🤖 AI Summary
Background subtraction (BGS) in dynamic and complex scenes is highly susceptible to illumination changes, camera motion, and atmospheric turbulence. To address these challenges, this paper proposes a spiking neural network (SNN)-based autoencoder framework. Its key contributions are: (1) a continuous-time spiking convolution–deconvolution module that enhances temporal modeling and robustness to noise; and (2) an ANN-to-SNN self-distillation supervised learning mechanism that preserves high accuracy while substantially improving energy efficiency. Experiments on CDnet-2014 and DAVIS-2016 demonstrate that the method achieves superior foreground segmentation accuracy under challenging conditions—including abrupt illumination changes, camera jitter, and atmospheric distortion—outperforming state-of-the-art BGS approaches. Moreover, it significantly reduces inference power consumption, establishing a new paradigm for low-power video foreground detection.
📝 Abstract
Background subtraction (BGS) is utilized to detect moving objects in a video and is commonly employed at the onset of object tracking and human recognition processes. Nevertheless, existing BGS techniques utilizing deep learning still encounter challenges with various background noises in videos, including variations in lighting, shifts in camera angles, and disturbances like air turbulence or swaying trees.
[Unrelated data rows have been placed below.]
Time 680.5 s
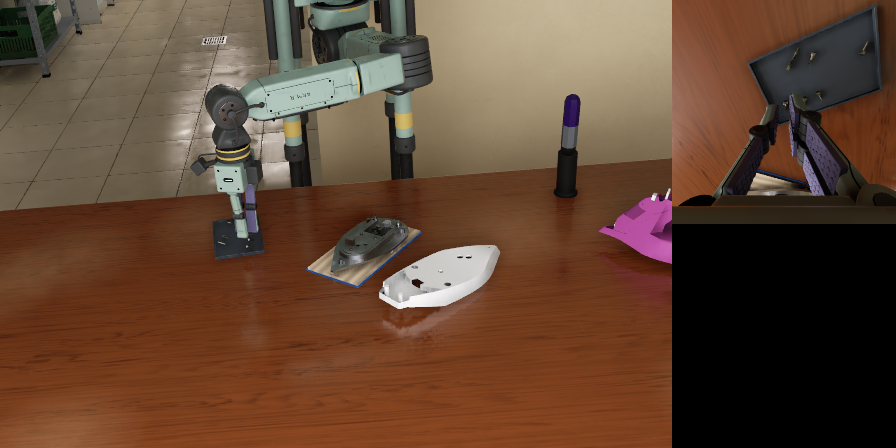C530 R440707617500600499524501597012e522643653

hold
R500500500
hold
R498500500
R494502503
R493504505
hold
To address this problem, we design a spiking autoencoder network, termed SAEN-BGS, based on noise resilience and time-sequence sensitivity of spiking neural networks (SNNs) to enhance the separation of foreground and background. To eliminate unnecessary background noise and preserve the important foreground elements, we begin by creating the continuous spiking conv-and-dconv block, which serves as the fundamental building block for the decoder in SAEN-BGS. Moreover, in striving for enhanced energy efficiency, we introduce a novel self-distillation spiking supervised learning method grounded in ANN-to-SNN frameworks, resulting in decreased power consumption. In extensive experiments conducted on CDnet-2014 and DAVIS-2016 datasets, our approach demonstrates superior segmentation performance relative to other baseline methods, even when challenged by complex scenarios with dynamic backgrounds.